Она всегда его ждала
Он забегал к ней на ходу – на час-другой, вздыхал: «Дела.
Ты жди. На днях опять зайду».
Она кивала и ждала.
Он уезжал. И не звонил. Терялся в резвой скачке дат.
Она ждала. Считала дни. Ей было даже сладко ждать.
Когда и вовсе он исчез, ночная стражница луна
шепнула вкрадчиво с небес: «Представь, что ты его жена».
Его красивое лицо ей улыбалось со стены.
Купила скромное кольцо как признак статуса жены.
В бреду блаженном, как в дыму, не помня лет и бед своих,
рубашки гладила ему, постель стелила для двоих.
И ночь – не тьма, и дом – не клеть, не огорчали зеркала,
ей было некогда стареть: она всегда его ждала.
Мечта печатала курсив совместных планов, общих дел,
в мечте он был ещё красив и лишь немного поседел.
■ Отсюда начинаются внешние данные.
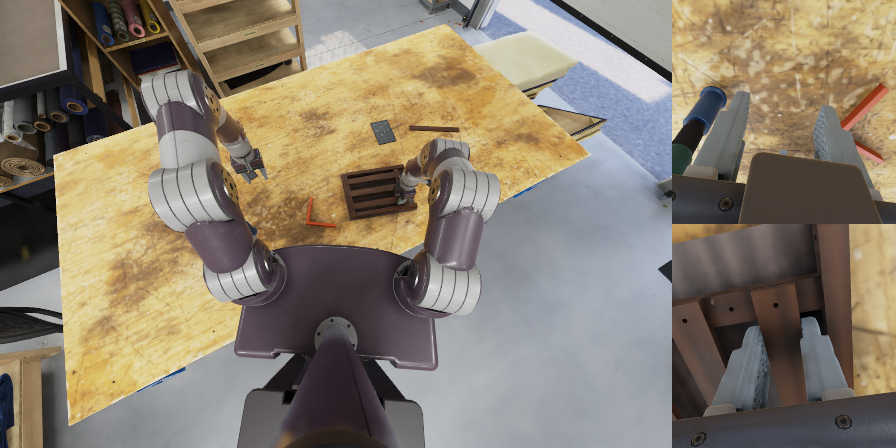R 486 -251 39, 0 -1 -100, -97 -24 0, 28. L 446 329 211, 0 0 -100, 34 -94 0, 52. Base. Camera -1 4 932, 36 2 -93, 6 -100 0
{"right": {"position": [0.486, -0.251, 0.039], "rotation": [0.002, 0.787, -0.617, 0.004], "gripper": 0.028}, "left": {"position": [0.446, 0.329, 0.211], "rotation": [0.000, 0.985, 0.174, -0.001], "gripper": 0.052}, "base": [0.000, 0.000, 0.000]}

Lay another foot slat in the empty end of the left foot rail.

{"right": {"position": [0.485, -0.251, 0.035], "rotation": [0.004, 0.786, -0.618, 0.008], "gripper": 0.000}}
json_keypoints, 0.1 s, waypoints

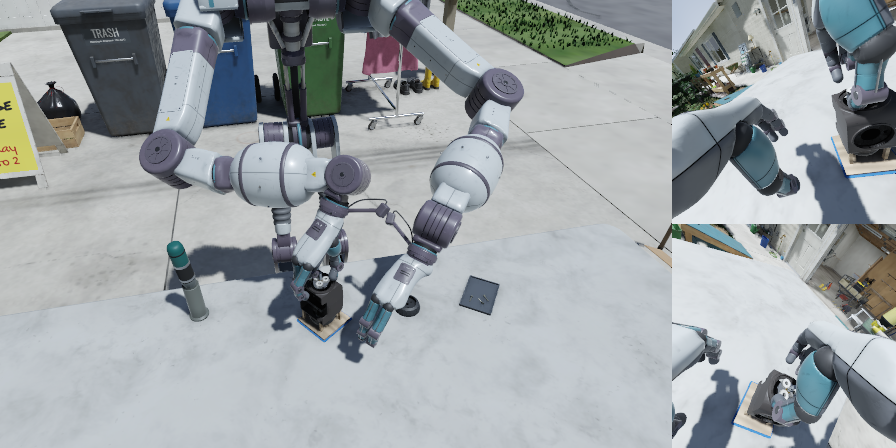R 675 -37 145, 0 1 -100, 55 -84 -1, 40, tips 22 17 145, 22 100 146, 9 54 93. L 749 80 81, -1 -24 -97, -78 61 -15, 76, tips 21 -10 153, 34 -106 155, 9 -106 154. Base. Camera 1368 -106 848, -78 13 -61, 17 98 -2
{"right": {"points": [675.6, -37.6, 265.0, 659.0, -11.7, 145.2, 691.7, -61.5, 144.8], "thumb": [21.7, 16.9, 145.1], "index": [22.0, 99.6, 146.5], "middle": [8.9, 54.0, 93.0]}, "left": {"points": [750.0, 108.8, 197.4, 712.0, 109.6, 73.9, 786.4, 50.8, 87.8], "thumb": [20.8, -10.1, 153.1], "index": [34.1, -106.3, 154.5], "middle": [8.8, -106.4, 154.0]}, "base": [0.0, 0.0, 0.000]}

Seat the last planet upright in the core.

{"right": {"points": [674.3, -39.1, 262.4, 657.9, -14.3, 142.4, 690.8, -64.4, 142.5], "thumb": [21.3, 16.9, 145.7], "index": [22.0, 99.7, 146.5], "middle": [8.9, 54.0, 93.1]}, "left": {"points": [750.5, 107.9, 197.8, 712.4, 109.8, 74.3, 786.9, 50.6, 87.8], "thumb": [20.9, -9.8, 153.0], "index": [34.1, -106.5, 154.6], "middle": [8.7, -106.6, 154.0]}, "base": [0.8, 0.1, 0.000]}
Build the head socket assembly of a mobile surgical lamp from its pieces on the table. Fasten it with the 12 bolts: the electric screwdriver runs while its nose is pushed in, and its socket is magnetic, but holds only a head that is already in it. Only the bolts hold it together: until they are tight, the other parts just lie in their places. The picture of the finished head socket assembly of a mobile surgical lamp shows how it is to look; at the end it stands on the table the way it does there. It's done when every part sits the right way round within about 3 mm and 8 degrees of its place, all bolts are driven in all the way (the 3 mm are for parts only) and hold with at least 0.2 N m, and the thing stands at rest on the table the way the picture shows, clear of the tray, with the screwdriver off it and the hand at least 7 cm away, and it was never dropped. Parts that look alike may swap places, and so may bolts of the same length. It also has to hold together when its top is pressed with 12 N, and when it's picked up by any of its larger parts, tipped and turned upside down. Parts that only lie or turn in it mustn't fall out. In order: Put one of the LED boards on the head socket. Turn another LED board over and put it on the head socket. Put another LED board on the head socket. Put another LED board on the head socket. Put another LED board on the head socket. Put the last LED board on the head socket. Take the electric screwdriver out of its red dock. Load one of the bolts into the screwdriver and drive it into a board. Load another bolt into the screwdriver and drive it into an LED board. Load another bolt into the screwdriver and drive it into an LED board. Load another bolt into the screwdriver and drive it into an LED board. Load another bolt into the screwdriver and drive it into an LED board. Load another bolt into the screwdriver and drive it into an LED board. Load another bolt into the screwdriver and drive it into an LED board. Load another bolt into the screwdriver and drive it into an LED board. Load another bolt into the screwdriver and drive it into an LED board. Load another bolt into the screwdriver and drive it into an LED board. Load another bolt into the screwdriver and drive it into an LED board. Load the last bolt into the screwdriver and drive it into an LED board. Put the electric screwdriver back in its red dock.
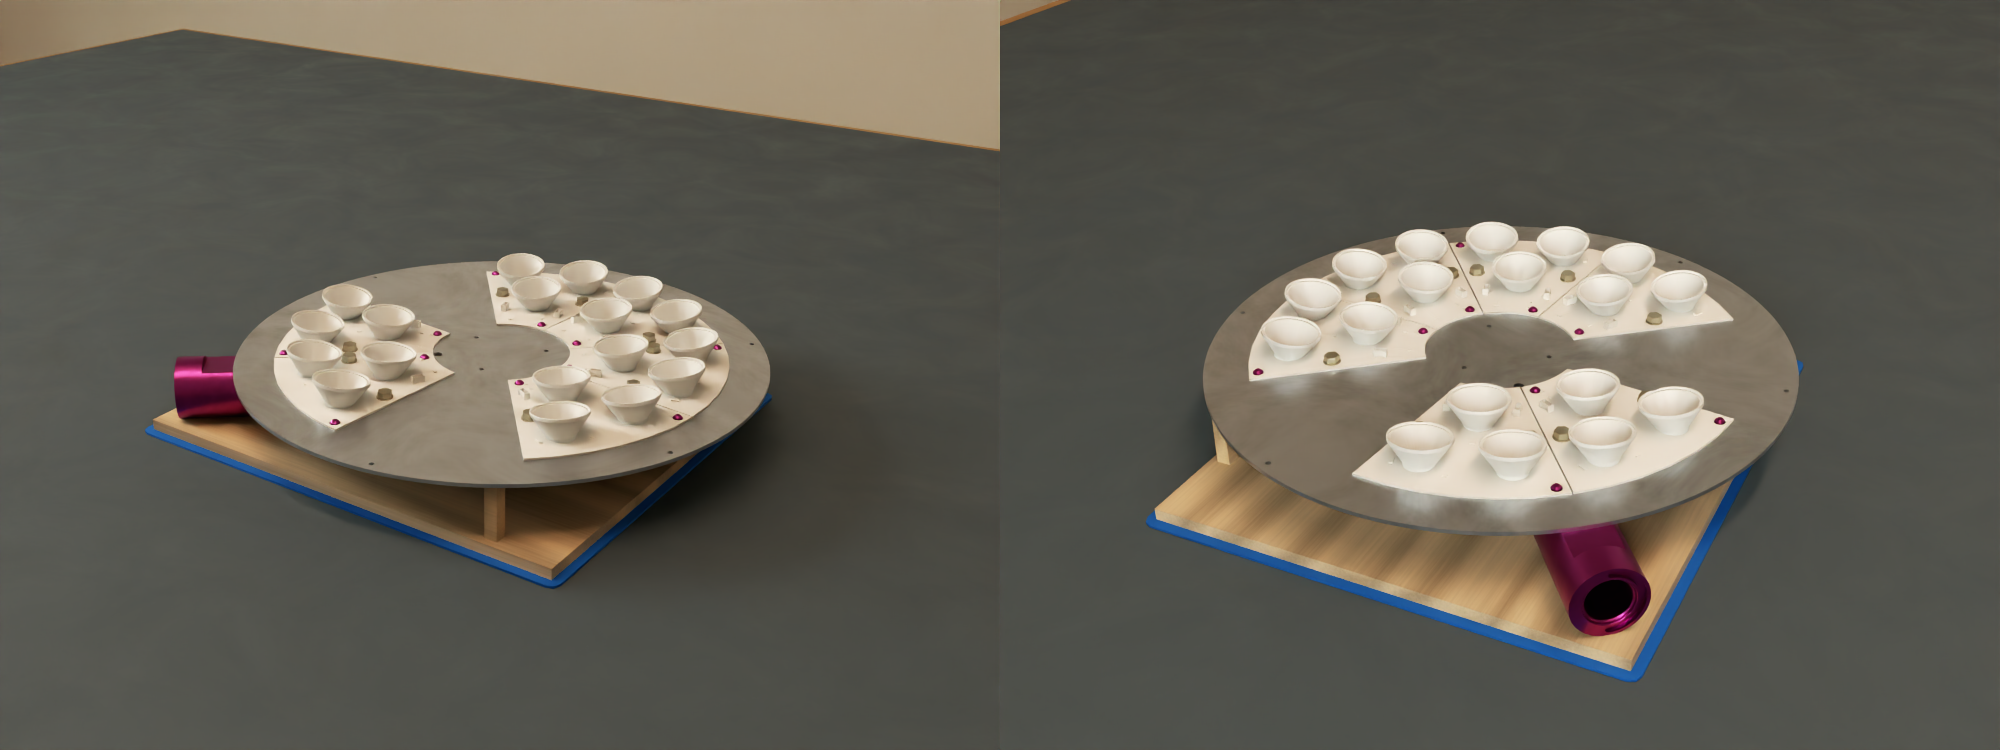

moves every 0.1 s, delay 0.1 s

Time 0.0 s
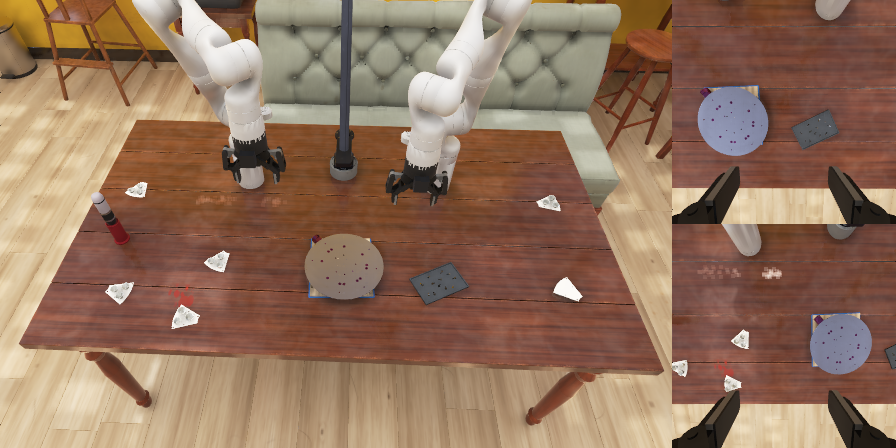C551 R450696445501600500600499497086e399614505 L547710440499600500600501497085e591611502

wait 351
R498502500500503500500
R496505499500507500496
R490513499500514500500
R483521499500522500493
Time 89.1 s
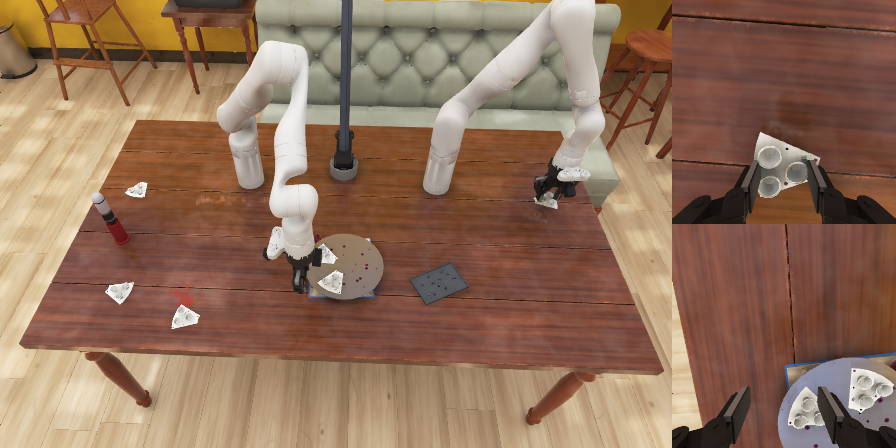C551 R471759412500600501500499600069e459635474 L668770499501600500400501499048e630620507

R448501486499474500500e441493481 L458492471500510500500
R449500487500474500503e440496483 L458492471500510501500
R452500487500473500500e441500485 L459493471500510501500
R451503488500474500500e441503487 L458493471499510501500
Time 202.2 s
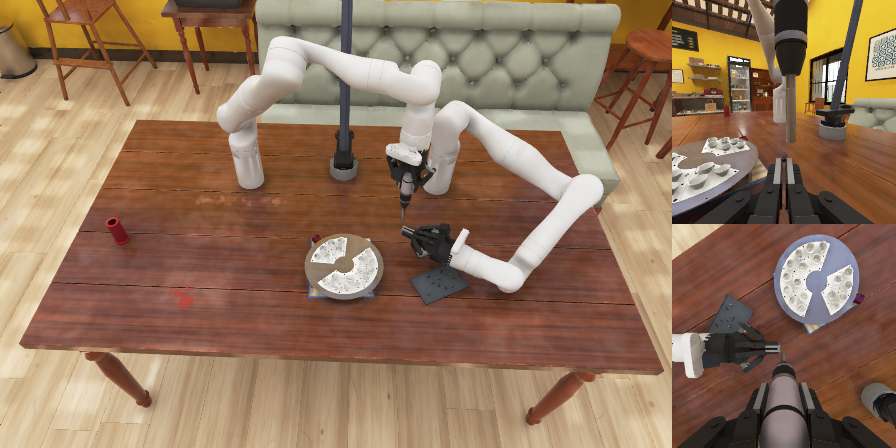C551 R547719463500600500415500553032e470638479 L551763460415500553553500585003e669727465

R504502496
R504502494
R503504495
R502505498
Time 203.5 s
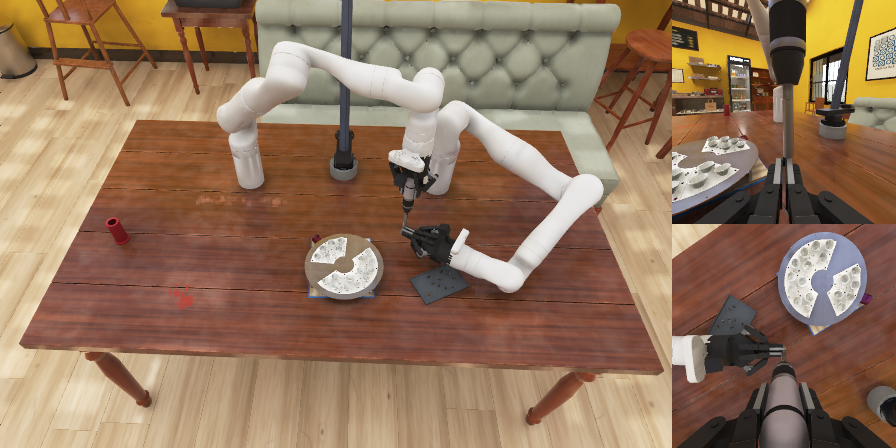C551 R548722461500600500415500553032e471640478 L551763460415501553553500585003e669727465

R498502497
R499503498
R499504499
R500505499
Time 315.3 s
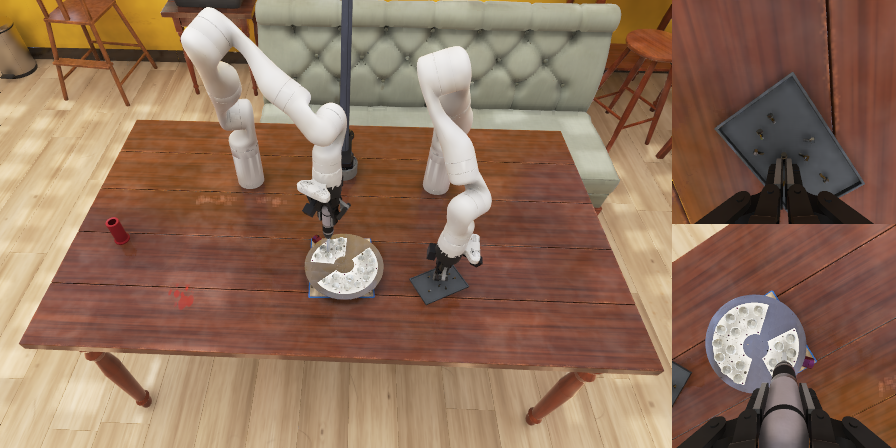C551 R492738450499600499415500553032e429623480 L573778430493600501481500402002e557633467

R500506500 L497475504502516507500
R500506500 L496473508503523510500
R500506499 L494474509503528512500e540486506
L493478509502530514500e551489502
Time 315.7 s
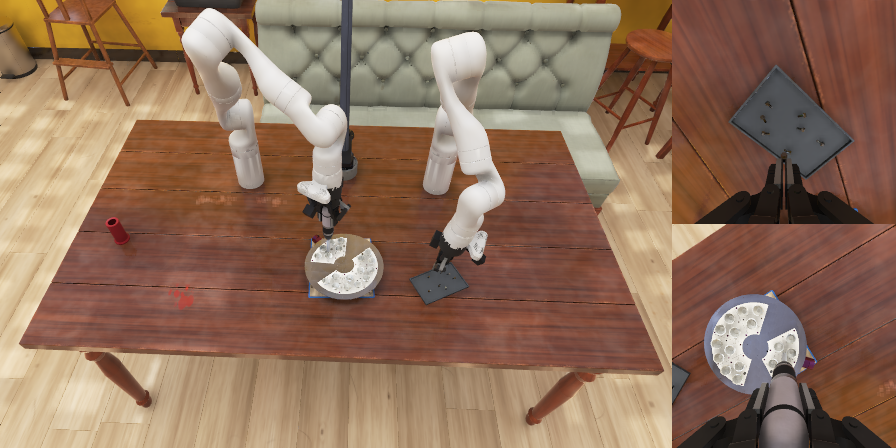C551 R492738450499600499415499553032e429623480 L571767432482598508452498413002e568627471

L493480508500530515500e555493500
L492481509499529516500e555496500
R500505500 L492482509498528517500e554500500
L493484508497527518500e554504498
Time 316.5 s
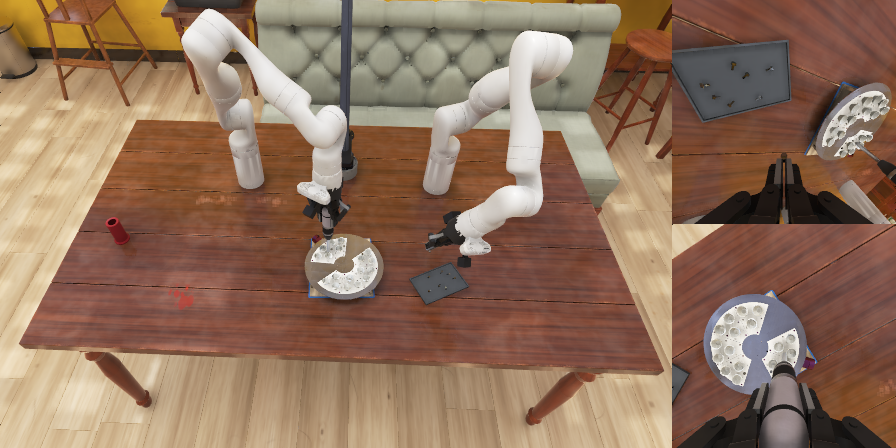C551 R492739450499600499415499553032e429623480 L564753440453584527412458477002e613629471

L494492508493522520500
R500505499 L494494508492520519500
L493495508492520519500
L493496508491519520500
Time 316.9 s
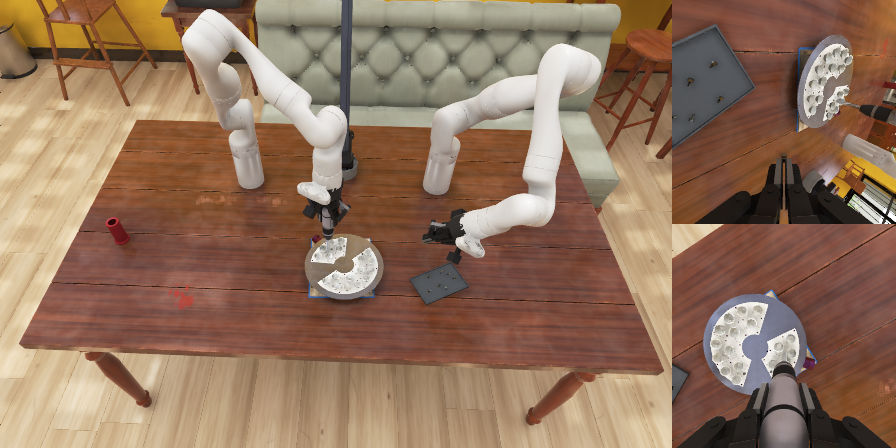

Во сне сплетались их тела, она ласкала мягкий шёлк
его волос, а днём ждала, всегда ждала.
И он пришёл.
Взорвался в ней беззвучный крик.
Слова щербатым ртом жуя,
плешивый сгорбленный старик
спросил: «Ждала? Ну вот и я».
От себя…
От себя никуда не деться.
Так случается не впервой,
что бронёй обрастает сердце
и не знается с головой.
В ставни робко стучится утро,
тихо просит открыть глаза.
Достучаться до сердца трудно
сквозь броню. И разбить нельзя.
Бьётся медленно, встанет, что ли,
принимая со стороны
отголоски неясной боли
и неявной моей вины.
Очки, или Алькино утро
Рассыпал день на небе хмуром
кудряво-белые клочки.
Сосед по дому дядя Юра
смотрел на Альку сквозь очки.
Большие выпуклые линзы
пугали странной толщиной,
как будто взгляд из неба вызрел:
такой же серый и больной.
И зябко сжалась в шубке модной
ещё безгрешная душа,
которой возраст переходный
и так изрядно жить мешал.
Душа рвалась куда-то в чудо
и выливалась через край.
Хотелось плакать, бить посуду,
поджечь заброшенный сарай,
бежать к овечкам белокурым
по встречной взлётной полосе...
И чтоб соседский дядя Юра
увидел мир во всей красе.
Почти банальная история
Славянка – русокосая, румяная, она бы за границу ни ногой,
но муж увёз в края обетованные, с ребёнком. А потом ушёл к другой.
Растила, как могла, с лихвой намаялась, трудилась: помогала старикам.
Они ведь тоже, словно дети малые, доверчивы к заботливым рукам.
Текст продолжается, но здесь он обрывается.